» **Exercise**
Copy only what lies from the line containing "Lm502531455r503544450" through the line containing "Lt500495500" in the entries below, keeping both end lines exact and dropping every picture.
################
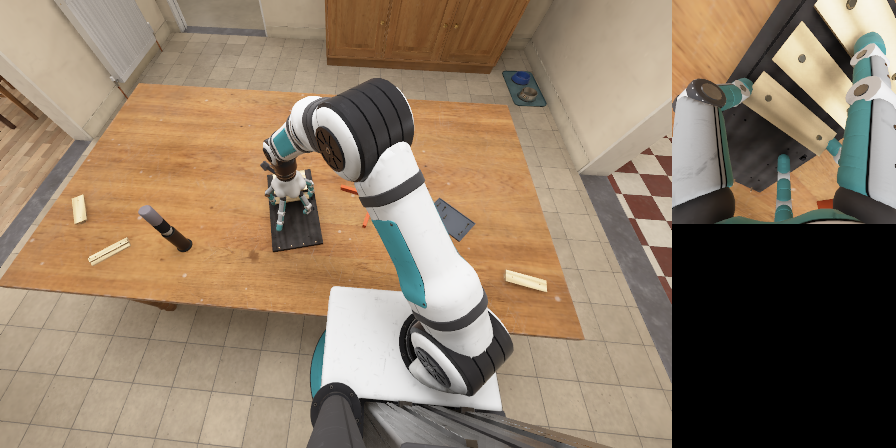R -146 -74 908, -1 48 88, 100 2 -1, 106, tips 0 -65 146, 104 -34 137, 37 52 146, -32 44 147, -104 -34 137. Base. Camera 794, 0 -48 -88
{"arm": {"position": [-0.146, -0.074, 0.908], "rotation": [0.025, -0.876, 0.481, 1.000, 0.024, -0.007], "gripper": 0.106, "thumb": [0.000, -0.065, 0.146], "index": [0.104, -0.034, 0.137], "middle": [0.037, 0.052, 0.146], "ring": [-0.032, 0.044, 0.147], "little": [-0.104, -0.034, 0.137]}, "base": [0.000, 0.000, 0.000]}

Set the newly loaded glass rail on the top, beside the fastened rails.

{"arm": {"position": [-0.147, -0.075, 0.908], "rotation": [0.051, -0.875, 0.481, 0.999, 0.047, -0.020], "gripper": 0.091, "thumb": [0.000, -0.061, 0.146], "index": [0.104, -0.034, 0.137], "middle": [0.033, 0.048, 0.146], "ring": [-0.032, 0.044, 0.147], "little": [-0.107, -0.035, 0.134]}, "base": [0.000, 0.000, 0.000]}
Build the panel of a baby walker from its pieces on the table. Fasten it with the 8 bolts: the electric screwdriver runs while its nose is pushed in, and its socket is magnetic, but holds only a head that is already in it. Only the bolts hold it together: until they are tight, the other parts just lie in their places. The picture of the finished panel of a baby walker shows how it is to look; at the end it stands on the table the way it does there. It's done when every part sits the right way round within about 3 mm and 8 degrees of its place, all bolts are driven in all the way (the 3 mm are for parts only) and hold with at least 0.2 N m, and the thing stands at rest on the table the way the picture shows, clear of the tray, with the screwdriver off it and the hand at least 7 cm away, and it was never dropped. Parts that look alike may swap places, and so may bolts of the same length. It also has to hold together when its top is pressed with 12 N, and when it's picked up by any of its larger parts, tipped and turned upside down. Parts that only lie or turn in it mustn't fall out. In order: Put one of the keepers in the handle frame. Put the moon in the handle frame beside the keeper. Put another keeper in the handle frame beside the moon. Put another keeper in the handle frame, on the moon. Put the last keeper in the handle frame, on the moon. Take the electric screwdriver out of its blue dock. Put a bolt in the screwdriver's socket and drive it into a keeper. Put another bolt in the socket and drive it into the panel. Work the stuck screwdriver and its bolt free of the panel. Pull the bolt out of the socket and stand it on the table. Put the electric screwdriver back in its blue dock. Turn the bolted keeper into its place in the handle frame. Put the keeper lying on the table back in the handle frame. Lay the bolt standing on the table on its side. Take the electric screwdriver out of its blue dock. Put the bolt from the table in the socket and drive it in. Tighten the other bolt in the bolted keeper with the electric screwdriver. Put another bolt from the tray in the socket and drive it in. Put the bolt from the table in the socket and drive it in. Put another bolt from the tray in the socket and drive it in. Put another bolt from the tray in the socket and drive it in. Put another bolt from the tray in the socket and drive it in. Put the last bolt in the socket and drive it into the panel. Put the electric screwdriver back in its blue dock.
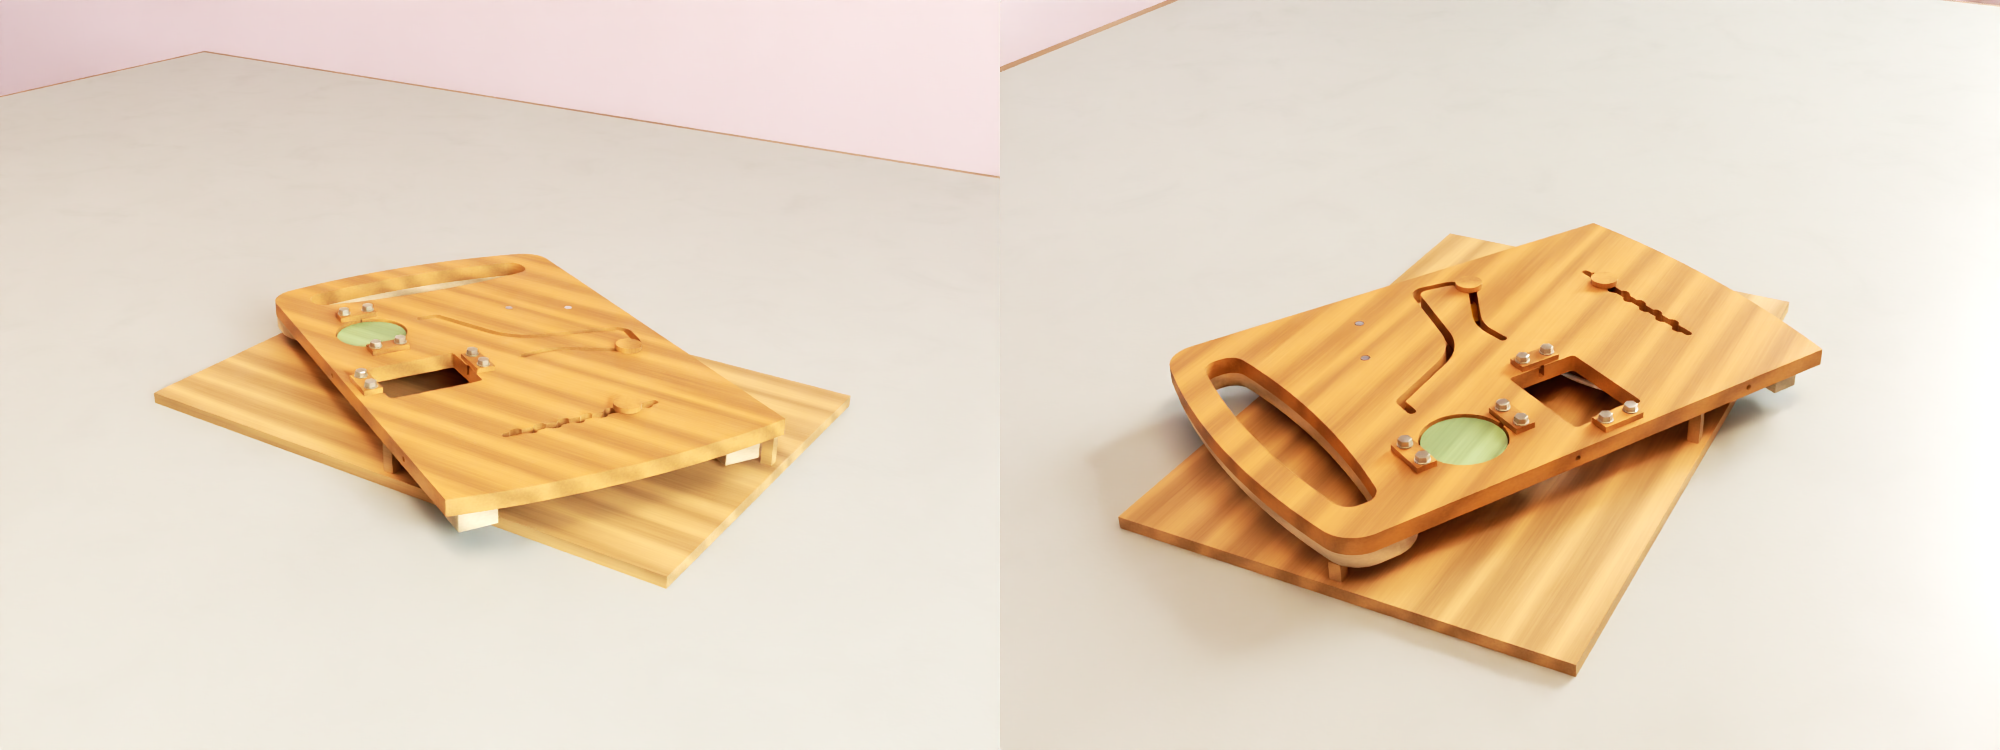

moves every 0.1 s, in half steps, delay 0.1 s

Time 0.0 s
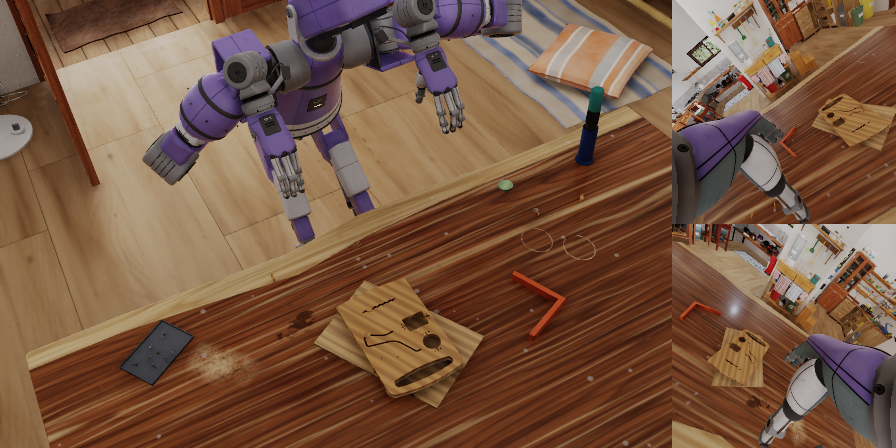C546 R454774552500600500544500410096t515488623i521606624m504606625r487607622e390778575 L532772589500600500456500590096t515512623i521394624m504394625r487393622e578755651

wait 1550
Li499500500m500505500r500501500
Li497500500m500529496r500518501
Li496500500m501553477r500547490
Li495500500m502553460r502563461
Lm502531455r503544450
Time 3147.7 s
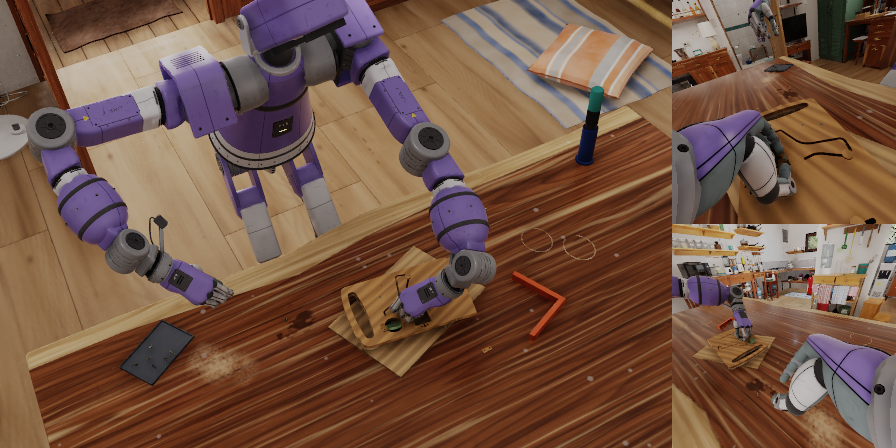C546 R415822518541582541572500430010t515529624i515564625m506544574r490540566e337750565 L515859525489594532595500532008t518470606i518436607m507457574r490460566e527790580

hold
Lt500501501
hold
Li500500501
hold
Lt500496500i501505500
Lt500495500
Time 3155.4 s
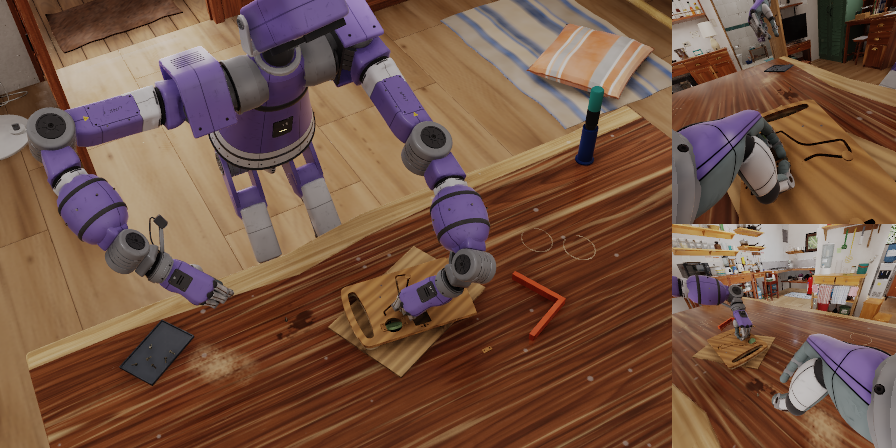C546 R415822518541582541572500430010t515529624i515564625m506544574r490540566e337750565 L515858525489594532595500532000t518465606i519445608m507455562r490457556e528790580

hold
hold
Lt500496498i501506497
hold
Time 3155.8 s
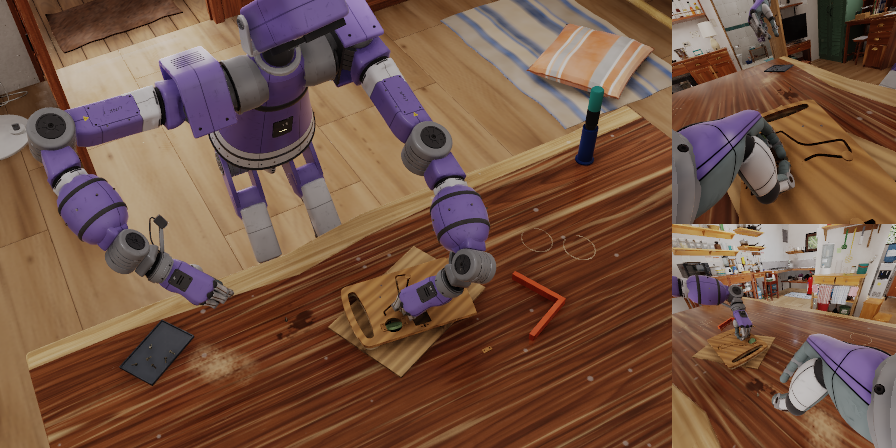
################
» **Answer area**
Lm502531455r503544450
Time 3147.7 s
C546 R415822518541582541572500430010t515529624i515564625m506544574r490540566e337750565 L515859525489594532595500532008t518470606i518436607m507457574r490460566e527790580

hold
Lt500501501
hold
Li500500501
hold
Lt500496500i501505500
Lt500495500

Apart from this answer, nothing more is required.